For athletes, researchers prefer favoring the Fast Force and Max Strength protocols in a periodized fashion, with a hypertrophy phase thrown in for a few weeks for variety.
Practical Tip: Use tempo to your advantage—you can accomplish the same amount of work with a max strength workout as with a hypertrophy workout, but the effects will be diverse. For muscle building, you simply need a longer training duration to produce greater physiological and metabolic effects rather than more work. For strength, you want to move a lot of weight.
#9: Use Rest Intervals To your Advantage to Gain Strength & Size
Rest periods may be one of the most underutilized program variables, but they have a substantial effect on your results. Research shows the following:
• Women either have reduced fatigue or recover faster than men from the same relative workout. They appear to need much less rest in between sets to attain a certain volume load. For example, they may be able to do just as many reps with a set weight using half the rest time.
• Women also recover from a whole workout faster—one study showed women had recovered maximal strength after just 4 hours, whereas it took men 48!
• For men, short rest periods less than 2 minutes have resulted in a slower rate of strength gains compared with longer rest intervals (3 to 4 minutes are ideal).

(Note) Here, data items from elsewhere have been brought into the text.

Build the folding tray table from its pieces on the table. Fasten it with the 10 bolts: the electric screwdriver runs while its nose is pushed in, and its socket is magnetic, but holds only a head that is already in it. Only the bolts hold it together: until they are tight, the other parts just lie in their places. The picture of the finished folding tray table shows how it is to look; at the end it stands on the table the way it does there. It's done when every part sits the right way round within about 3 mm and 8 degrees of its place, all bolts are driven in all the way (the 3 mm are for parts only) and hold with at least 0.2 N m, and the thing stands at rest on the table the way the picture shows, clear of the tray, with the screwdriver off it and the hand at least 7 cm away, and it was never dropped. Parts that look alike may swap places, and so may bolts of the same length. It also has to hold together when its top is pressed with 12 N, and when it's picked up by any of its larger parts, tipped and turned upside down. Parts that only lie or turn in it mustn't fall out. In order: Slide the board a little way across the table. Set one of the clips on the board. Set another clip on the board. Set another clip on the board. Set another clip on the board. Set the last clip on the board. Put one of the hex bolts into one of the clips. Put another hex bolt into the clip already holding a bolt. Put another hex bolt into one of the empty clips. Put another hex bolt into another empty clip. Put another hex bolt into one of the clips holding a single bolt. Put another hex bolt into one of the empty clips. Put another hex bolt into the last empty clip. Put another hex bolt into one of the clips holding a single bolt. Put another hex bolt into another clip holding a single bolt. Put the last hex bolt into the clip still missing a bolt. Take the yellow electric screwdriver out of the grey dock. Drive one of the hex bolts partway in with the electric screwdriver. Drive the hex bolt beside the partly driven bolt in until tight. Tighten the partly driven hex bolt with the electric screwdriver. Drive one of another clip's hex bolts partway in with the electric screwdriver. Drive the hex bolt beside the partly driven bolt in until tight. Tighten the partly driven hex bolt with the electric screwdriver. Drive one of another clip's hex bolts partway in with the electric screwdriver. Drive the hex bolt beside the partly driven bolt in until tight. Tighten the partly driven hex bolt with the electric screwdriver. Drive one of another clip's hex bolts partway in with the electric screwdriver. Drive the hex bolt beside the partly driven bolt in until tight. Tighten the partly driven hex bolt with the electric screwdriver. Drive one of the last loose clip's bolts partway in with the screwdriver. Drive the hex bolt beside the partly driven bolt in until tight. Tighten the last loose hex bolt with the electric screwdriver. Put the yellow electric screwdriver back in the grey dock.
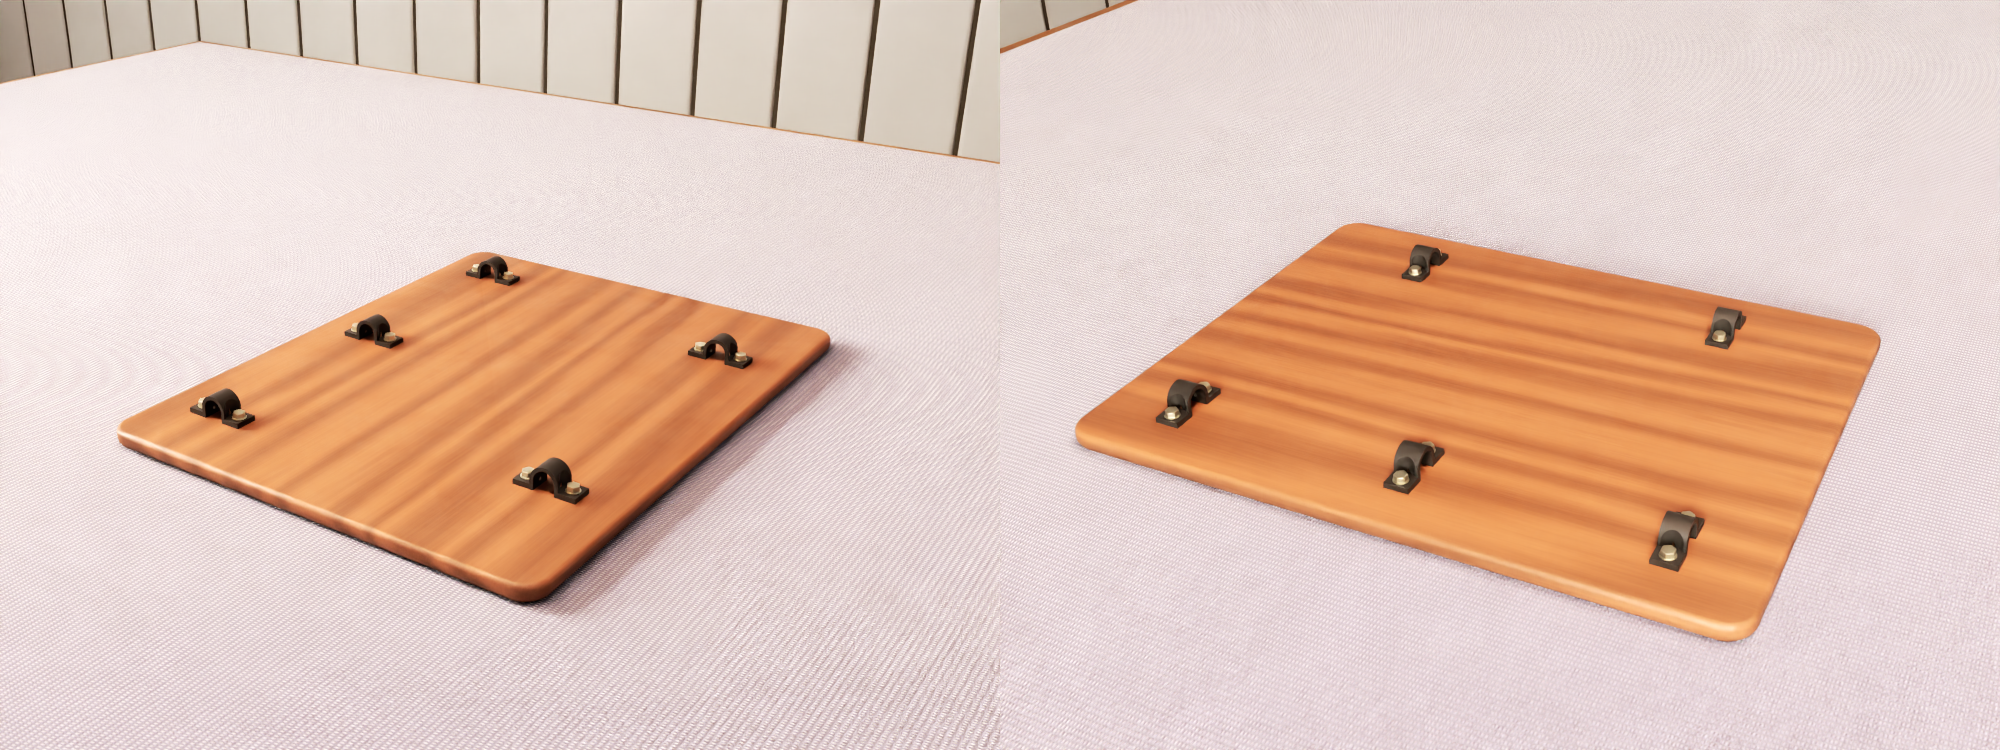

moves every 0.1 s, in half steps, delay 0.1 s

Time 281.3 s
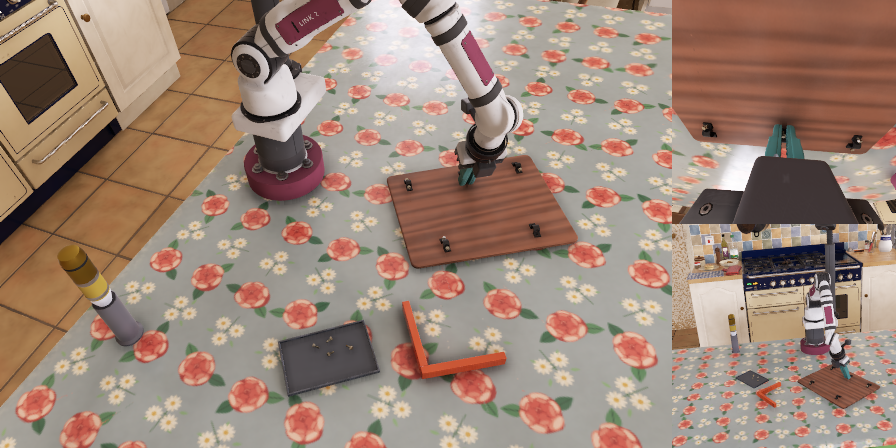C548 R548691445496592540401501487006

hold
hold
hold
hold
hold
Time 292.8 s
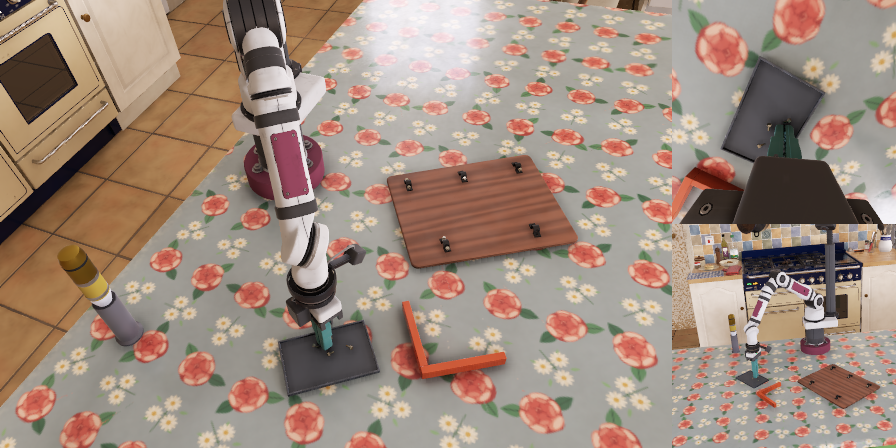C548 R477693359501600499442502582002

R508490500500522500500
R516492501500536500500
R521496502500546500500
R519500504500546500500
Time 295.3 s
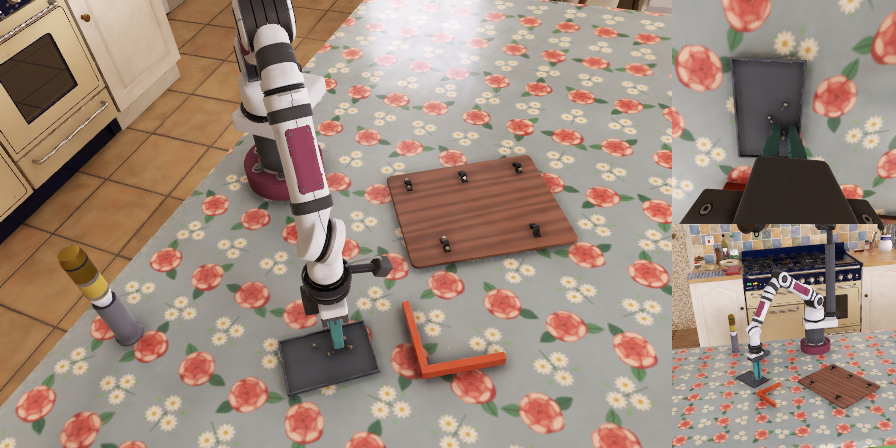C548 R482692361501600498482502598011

• Short rest intervals have less of an effect on performance and strength development when agonist/antagonist or upper/lower body exercises are paired. Use circuit training in this fashion if the goal is hypertrophy with a focus on fat loss.
• Sets that are performed to failure or near failure cause greater fatigue than those that are completed before exhaustion, requiring rest longer than 3 minutes.
Practical Tip: Always time rest periods to ensure an exact stimulus to the muscles. Too many people leave rest periods up to “feel,” which often leads to longer and longer intervals as the workout progresses.
#10: Use Chains, Bands & Eccentrics For Advanced Results
One of the best ways to make gains is with chains and bands. The two implements are not interchangeable and have diverse applications.
Chains will build explosive strength and have the added benefit of oscillating and swinging during bench press to increase the use of the stabilizer muscles.
This pays off: baseball players training with chains had three times less muscular soreness and pain after training with chains than without. More balanced shoulder muscles and greater upper body strength allowed for less shoulder stress in this highly susceptible population.
Chains can lead to maximal strength gains because they allow for greater overload in the end range of the lift as well: A study that compared chain and traditional bench press training in female college athletes showed the chain group increased 1RM by 17 percent compared to 11 percent with traditional training.
Bands are most effective for teaching the trainee to accelerate from the start because they allow for faster eccentric velocities. Use bands for advanced athletes who need to train for explosive power.
Note that research suggests that chain and band training causes significant fatigue to the neuromuscular system and is best programmed with low reps. In one study of Division 1 football players, performance was significantly reduced by the third rep.
Practical Tip: Optimal loading with bands or chains should be approximately 40-50 percent of your 1RM in the bench press. Eight to ten sets of 1 to 3 reps works best. Try the nice superset of an incline press with bands, alternated with wide grip pull-ups. Rest 2 minutes between sets.